Хотя эта работа носит характер обзора и отражает современное состояние основного направления фармакотерапевтических публикаций, очевидным образом методологически уязвимых, критическая позиция автора по отношению к ним явно слабее, чем в адрес традиционных отечественных представлений.

Между тем, априори ясно, что любая нейрофизиологическая или биохимическая концепция шизофрении будет носить неспецифический характер. Поэтому обнаружение неспецифичности дофаминергических механизмов при всех психозах было ожидаемым, а сомнения относительно нозологической самостоятельности шизофрении на этом основании в высшей мере наивны.

Безуспешный поиск «специфических причин, симптомов, течения и терапии заболевания, а также каких-либо генетических, морфологических, нейрохимических и других биологических маркеров» — давно пройденный этап по-элементного подхода. Необходимо оперировать целостными констелляциями этих и многих других характеристик.

В этом тексте С.Н.Мосолов не делает основного вывода из приводимых им же красноречивых данных четырех масштабных исследований, независимых от фармацевтических корпораций, которые показали примерно одинаковую эффективность нейролептиков разных поколений разных фармакологических групп, хотя – как нам известно – он давно сделал такой вывод на практике активным обогащением арсенала средств своего отдела биологической терапии нефармакологическими методами.

Наконец, в данных текстах не интегрированы собственные исследования автора, убедительно показывающие на примере шкалы PANSS, насколько опасно полагаться на одни шкалы, на узкое понимание «доказательной медицины».

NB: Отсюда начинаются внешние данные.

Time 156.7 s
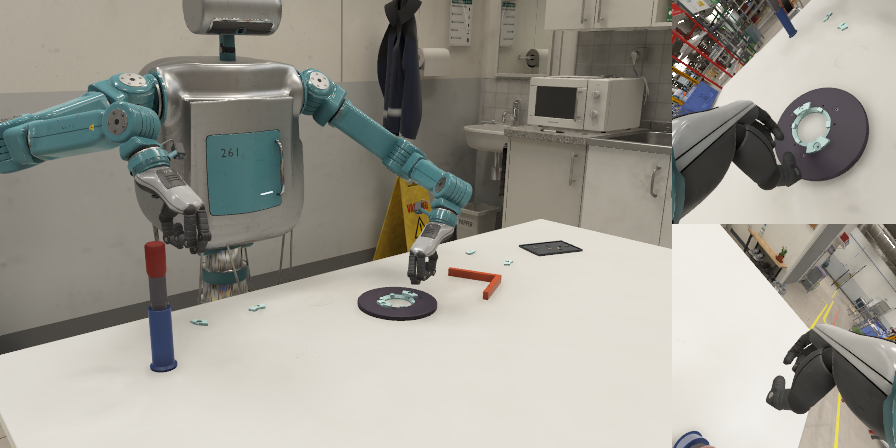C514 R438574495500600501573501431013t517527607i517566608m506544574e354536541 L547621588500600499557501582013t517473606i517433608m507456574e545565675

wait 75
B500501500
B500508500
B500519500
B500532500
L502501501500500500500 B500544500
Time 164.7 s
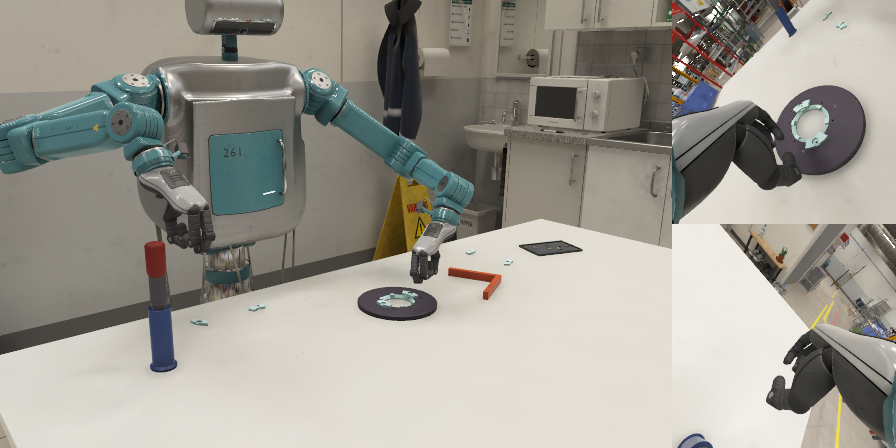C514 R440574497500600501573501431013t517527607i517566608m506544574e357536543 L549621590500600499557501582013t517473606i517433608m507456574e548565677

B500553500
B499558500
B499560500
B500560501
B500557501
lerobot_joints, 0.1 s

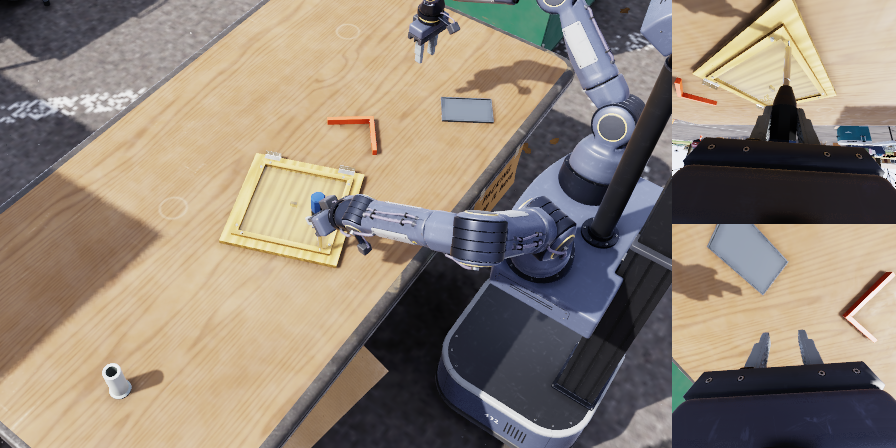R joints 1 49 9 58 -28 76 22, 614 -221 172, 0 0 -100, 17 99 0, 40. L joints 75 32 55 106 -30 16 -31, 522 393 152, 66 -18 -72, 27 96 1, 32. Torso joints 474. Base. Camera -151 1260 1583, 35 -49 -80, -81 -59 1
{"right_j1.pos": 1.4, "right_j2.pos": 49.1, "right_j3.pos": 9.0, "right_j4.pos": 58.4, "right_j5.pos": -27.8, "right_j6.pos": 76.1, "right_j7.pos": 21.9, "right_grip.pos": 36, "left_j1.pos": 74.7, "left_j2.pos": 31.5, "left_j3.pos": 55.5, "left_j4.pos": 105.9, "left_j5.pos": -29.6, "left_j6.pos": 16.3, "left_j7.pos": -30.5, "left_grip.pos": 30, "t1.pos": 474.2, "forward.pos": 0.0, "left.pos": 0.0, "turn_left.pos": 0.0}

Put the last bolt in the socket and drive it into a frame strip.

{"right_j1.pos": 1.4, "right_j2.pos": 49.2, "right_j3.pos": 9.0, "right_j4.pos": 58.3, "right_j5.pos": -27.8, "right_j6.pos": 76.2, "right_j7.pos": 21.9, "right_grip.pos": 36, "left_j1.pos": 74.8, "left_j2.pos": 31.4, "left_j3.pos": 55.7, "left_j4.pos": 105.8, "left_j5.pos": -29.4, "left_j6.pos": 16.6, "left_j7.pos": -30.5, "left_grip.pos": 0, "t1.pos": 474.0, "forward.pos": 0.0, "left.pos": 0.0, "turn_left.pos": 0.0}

Изложенное ясно показывает, на каком распутье оказываются исследования в области психиатрии, ограничивающиеся индуктивным подходом.

 

Резолюция XIV съезда НПА России

25-ти летний опыт отстаивания клинических традиций отечественной психиатрии и её гуманных приоритетов в современных условиях впервые столкнулся с открытыми выпадами из собственной среды против клинического метода, как якобы исчерпанного, устаревшего, недостаточно научного. Эта очередная волна неопозитивистской идеологии, проявившаяся в новациях МКБ-11, в сочетании с активной деятельностью антипсихиатрического движения и недальновидной политикой нашего правительства в отношении психиатрии и психического здоровья, как чего-то второстепенного, определили критическую ситуацию в предмете, стоящем на краю резкого опрощения, вульгаризации. Перед лицом этой ситуации, чреватой грубым снижением качества психиатрической помощи, необходимо:

  1. Консолилидизировать сторонников клинической психиатрии, которая не противопостоит строго научной, а восполняет её односторонний индуктивизм и определяет специфику психиатрии, а также не ограничиваться квалификацией психических расстройств по МКБ и строить свои исследования по принципу конкуренции исследовательских программ, а практическую лечебную деятельность – максимально индивидуально;
  2. Продолжать борьбу за децентрализацию и разгосударствление психиатрической службы, за многообразие её форм, за профессиональную автономию, за полноценные и разнообразные формы амбулаторной и полустационарной помощи, против антисоциальной реформы, за удвоение финансирования;
  3. Не ограничивать помощь людям с психическими расстройствами психофармакотерапией, шире использовать другие методы биологической терапии, активно развивать психо- и социотерапию;
  4. Реализовать полноценные государственный вневедомственный (ст.38) и общественный контроль закрытых психиатрических учреждений;
  5. Вернуть психиатрические льготы для притока в нашу опасную, ответственную и сложную профессию молодые кадры;
  6. Восстановить реальную состязательность судебно-психиатрической экспертизы;
  7. Использовать в борьбе с дискриминацией и стигматизацией средства искусства и западный опыт.

P.S. Очень полезно перечитать резолюции предыдущих съездов (НПЖ, 2010, 4, 34-35), они отражают реальные тенденции развития отечественной психиатрии.